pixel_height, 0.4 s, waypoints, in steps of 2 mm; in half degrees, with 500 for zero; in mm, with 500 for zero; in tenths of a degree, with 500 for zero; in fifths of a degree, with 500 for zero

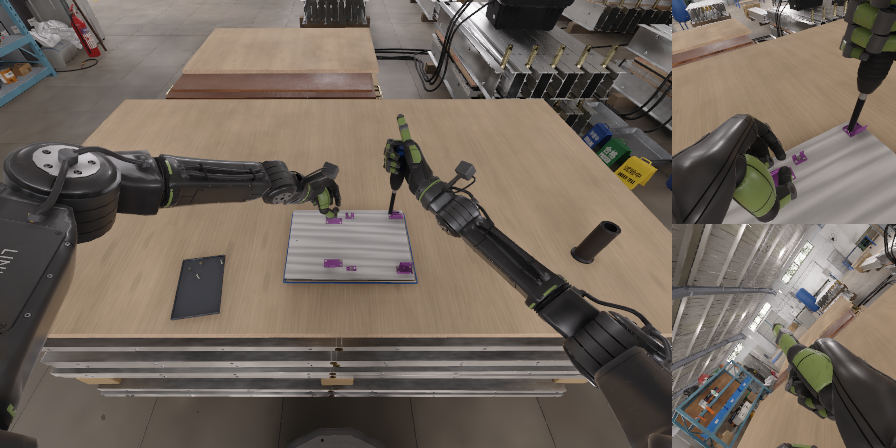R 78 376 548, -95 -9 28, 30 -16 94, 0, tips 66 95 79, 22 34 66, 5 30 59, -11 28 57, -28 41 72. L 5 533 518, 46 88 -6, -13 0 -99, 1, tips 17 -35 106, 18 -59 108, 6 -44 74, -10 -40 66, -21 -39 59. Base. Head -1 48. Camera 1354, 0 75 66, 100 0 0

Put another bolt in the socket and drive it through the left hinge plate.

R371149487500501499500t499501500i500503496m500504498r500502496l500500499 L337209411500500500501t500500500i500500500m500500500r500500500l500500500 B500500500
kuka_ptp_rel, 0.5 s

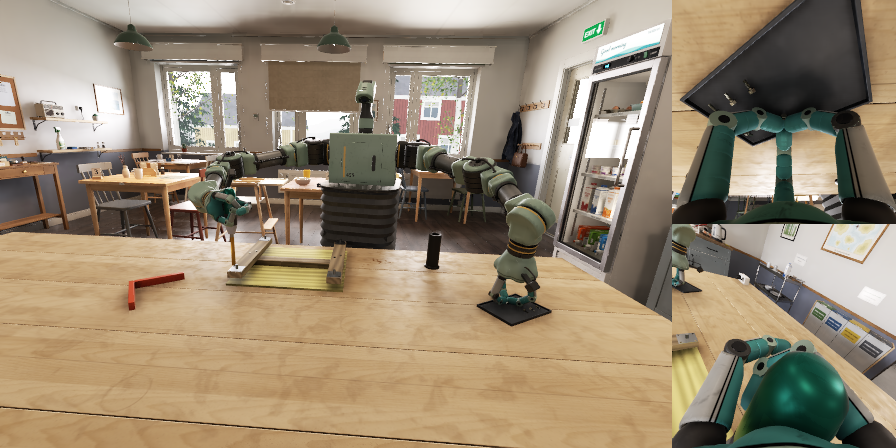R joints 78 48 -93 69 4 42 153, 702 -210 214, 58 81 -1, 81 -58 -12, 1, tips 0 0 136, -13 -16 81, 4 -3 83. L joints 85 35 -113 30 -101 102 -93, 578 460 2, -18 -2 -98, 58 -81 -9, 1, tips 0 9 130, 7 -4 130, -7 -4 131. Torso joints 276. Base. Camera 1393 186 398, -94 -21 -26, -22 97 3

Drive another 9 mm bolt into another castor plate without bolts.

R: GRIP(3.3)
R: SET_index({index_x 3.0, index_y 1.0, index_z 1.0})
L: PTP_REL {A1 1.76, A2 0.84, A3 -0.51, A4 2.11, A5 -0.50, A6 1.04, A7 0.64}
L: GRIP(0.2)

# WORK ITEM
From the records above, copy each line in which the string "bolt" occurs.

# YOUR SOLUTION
Put another bolt in the socket and drive it through the left hinge plate.
Drive another 9 mm bolt into another castor plate without bolts.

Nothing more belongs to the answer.